SELECT id FROM probedata2_probequeue
WHERE state = E'I' AND part_of_run_id = 334
LIMIT 6000 OFFSET 85103
UPDATE probedata2_probequeue SET "state"=E'S'
WHERE "state" = E'I' AND id IN ( .....)
RETURNING id
The SELECT operations took 21-122ms to complete, while the UPDATEs took
1093000-1120000 ms (~18 minutes, to complete). During this time the
processes were running at 100% CPU. With more processes involved
earlier I
recall seeing even longer execution times for the UPDATEs, before I
killed
the processes (this is the first time I have seen this kind of
situation
be resolved without killing the processes).
For reference, once these 4 commands had completed (the system is set
up
to wait until it sees task completed messages from the first processes
that were started, before starting new ones), the next sequence of
these
commands took 122ms and 107ms, respectively, and the second took 50ms
and
108ms.
Any suggestions for where to investigate further?
I am considering setting up a small example to see if I can reproduce,
but
have not had time to do so yet.
On Sat, 04 Jan 2014 20:06:19 +0100, Yngve N. Pettersen
<yngve@xxxxxxxxxxxxx> wrote:
On Sat, 04 Jan 2014 19:40:31 +0100, Andrew Sullivan
<ajs@xxxxxxxxxxxxxxx> wrote:
On Sat, Jan 04, 2014 at 07:07:08PM +0100, Yngve N. Pettersen wrote:
I tried that before, but ran into some issues, IIRC a similar
looping
problem as this where queries never ended. I split it up in an
attempt to
solve that problem.
Pulling the data out into the application and sending it back in
won't
improve things. Exactly the same number of rows need to be visited,
but the way you have it now you have to marshall all the data and
ship
it to the application too. So it's automatically slower. Indeed,
making it slower might have masked your problem.
Could be
In the select/update case there is no sorting in the query; there
is an
offset/limit clause though, number of records retrieved are
currently
restricted to <10000 per query (out of 20 million in the active
subset).
SELECT id from queue where state = E'I' and job_id = <integer>
offset
<random 200..150000> limit <1-6000>
This could be part of problem. Are the different threads working on
different job_ids, or is that the same job_id? If you don't SORT
that
Same job_id, at least in the current system.
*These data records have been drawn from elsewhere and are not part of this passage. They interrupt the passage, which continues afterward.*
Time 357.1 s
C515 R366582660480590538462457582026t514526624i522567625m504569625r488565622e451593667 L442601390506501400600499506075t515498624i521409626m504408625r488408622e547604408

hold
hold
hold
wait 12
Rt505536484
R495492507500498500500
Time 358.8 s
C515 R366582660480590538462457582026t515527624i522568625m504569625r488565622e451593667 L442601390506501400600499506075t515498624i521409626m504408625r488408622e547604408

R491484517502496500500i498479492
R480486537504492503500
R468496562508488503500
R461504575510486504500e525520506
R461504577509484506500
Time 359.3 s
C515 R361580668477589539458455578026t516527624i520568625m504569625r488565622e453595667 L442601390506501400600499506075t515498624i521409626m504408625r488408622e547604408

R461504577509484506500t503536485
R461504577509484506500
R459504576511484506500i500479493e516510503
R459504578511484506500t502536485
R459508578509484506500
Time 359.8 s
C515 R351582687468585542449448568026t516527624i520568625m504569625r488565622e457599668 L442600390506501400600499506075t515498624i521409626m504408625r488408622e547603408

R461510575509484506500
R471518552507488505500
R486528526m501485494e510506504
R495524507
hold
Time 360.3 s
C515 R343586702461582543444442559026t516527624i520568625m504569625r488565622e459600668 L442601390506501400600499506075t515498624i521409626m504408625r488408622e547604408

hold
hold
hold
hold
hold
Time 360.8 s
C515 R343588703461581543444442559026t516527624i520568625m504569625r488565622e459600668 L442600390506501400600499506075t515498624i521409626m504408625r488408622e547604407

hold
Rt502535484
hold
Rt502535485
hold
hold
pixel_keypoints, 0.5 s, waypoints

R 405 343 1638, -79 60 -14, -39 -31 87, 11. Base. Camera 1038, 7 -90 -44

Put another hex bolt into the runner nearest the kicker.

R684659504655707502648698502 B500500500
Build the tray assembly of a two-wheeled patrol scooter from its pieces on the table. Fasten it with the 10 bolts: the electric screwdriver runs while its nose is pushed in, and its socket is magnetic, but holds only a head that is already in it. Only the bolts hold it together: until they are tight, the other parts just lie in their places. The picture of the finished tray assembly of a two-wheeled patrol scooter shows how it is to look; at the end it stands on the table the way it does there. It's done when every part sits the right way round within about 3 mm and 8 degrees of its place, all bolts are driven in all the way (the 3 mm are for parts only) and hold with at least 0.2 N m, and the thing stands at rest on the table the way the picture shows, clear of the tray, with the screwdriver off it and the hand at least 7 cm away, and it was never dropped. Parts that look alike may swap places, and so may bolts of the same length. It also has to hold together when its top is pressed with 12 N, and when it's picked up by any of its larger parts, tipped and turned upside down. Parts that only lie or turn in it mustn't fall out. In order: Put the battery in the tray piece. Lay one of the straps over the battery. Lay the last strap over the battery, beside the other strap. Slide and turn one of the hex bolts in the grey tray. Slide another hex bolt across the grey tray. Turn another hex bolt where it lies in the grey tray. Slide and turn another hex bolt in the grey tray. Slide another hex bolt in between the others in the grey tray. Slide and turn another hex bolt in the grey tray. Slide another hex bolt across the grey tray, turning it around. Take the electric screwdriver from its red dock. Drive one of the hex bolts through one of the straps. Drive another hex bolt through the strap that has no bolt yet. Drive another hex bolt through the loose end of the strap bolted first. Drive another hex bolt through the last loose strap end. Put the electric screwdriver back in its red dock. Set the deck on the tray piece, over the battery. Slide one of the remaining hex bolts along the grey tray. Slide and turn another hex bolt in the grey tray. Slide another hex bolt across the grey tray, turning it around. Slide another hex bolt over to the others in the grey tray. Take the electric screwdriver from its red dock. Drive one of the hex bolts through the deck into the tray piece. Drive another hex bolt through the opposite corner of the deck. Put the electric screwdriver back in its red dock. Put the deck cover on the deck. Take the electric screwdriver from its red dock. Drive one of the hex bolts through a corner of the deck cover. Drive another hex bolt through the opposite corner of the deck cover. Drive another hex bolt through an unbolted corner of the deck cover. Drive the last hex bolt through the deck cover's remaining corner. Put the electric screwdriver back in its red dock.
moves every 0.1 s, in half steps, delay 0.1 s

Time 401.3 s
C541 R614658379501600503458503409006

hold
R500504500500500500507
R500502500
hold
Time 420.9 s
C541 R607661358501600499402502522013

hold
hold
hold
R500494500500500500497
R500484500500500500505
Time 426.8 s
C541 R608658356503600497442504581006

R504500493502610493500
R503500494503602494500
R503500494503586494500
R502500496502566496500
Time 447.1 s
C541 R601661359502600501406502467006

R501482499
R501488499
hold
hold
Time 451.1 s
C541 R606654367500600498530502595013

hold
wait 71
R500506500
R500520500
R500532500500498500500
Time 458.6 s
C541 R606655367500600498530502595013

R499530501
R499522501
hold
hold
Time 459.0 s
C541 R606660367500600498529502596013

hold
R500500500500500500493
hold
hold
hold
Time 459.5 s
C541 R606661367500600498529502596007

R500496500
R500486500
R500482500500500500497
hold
query before the OFFSET, then the rows will come back in whatever
order the system likes.
I suspect that a sort operation on (currently) 20+ million rows for
every query for just 6000 (previous version was 1500 entries) would
cause quite a bit more slowness than breaking up the query in two
operations, or the risk of collisions would, because each process
would have to load all that information (even if it is cached).
However, in the UPDATE case, the looping processes are all UPDATE
queries,
no SELECTs involved.
But you said it's all in the same transaction scope. The lock is a
the transaction scope.
But the statement it locks/loops on are only UPDATE statements, also
in the processes that are waiting.
Anyway, what I'd do is try to cause the condition and post the
pg_locks information. When I've done this in the past, usually the
best thing to do is also to have query logs on for everything (don't
forget to log the pid!) so you can see what the other transaction
you're waiting on touched already. You can usually find the
inversion
that way. Once you see it, it's always obvious what you've done, in
my experience (and completely mystifying before that, unfortunately).
Will take a look in a few days, probably midweek.